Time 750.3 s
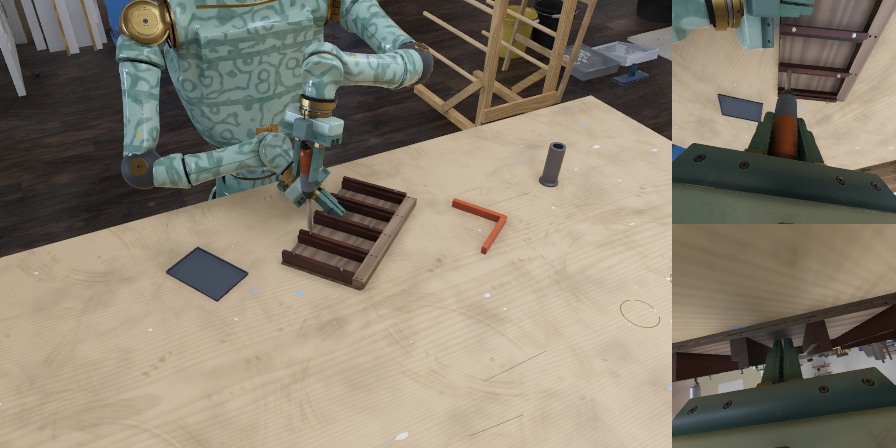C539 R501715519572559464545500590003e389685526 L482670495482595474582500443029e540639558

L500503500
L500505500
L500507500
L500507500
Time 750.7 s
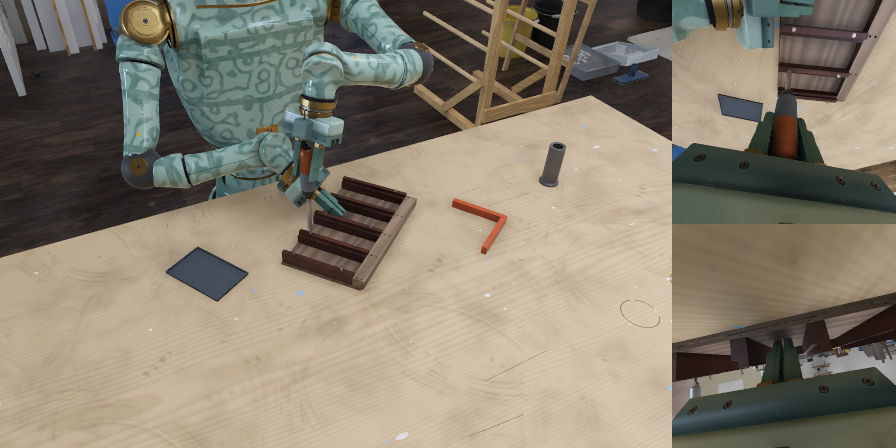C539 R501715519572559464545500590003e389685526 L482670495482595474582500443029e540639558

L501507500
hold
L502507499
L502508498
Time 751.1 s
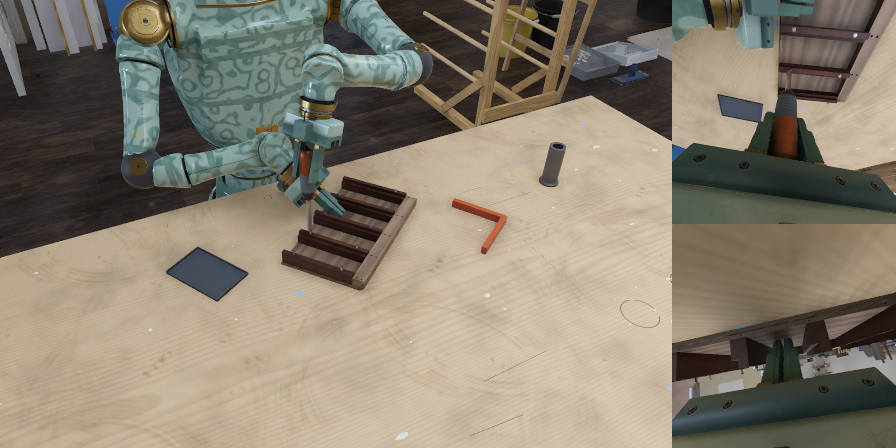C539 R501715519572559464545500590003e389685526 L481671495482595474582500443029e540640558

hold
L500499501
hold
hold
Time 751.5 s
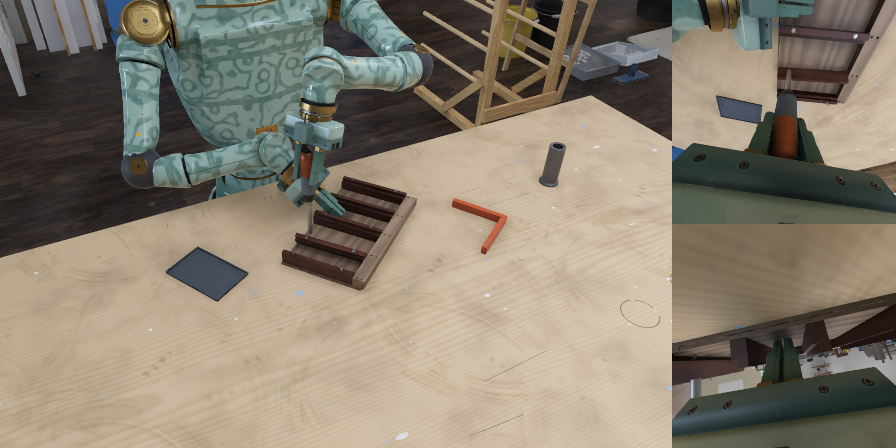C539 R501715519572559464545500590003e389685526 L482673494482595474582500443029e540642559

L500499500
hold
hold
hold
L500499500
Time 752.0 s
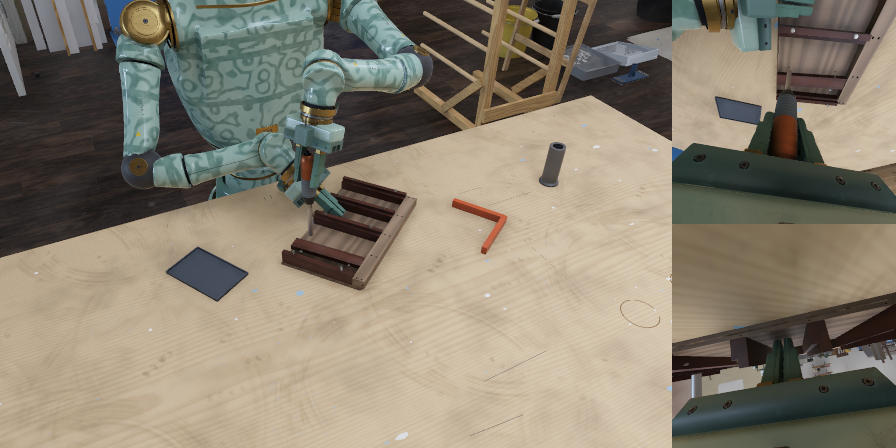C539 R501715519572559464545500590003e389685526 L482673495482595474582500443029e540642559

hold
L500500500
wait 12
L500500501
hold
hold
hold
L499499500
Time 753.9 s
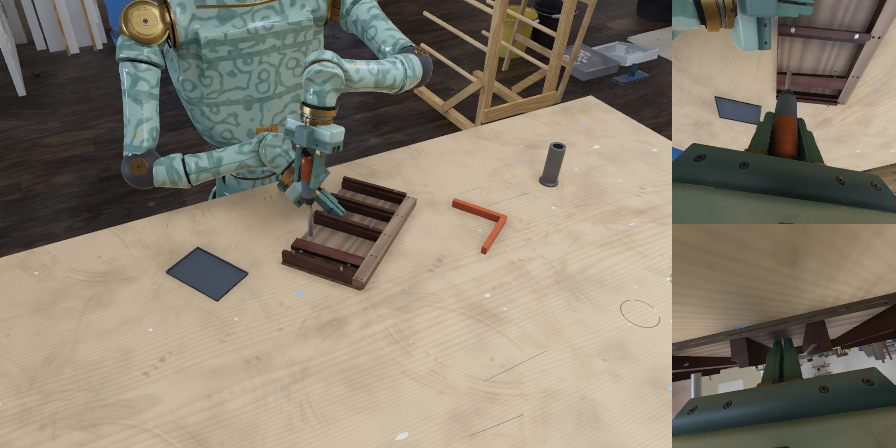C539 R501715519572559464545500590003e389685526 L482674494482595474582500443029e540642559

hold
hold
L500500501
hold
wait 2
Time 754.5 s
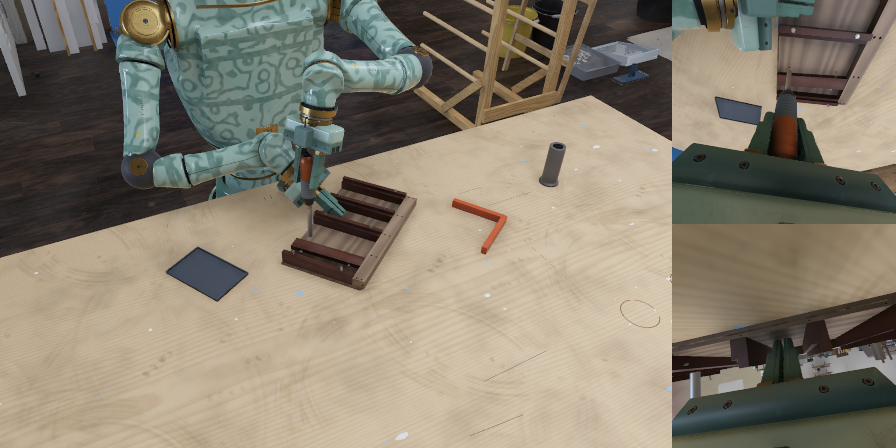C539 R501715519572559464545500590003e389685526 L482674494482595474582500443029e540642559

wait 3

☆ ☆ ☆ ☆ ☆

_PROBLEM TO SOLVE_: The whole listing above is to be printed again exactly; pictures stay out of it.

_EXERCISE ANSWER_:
Time 750.3 s
C539 R501715519572559464545500590003e389685526 L482670495482595474582500443029e540639558

L500503500
L500505500
L500507500
L500507500
Time 750.7 s
C539 R501715519572559464545500590003e389685526 L482670495482595474582500443029e540639558

L501507500
hold
L502507499
L502508498
Time 751.1 s
C539 R501715519572559464545500590003e389685526 L481671495482595474582500443029e540640558

hold
L500499501
hold
hold
Time 751.5 s
C539 R501715519572559464545500590003e389685526 L482673494482595474582500443029e540642559

L500499500
hold
hold
hold
L500499500
Time 752.0 s
C539 R501715519572559464545500590003e389685526 L482673495482595474582500443029e540642559

hold
L500500500
wait 12
L500500501
hold
hold
hold
L499499500
Time 753.9 s
C539 R501715519572559464545500590003e389685526 L482674494482595474582500443029e540642559

hold
hold
L500500501
hold
wait 2
Time 754.5 s
C539 R501715519572559464545500590003e389685526 L482674494482595474582500443029e540642559

wait 3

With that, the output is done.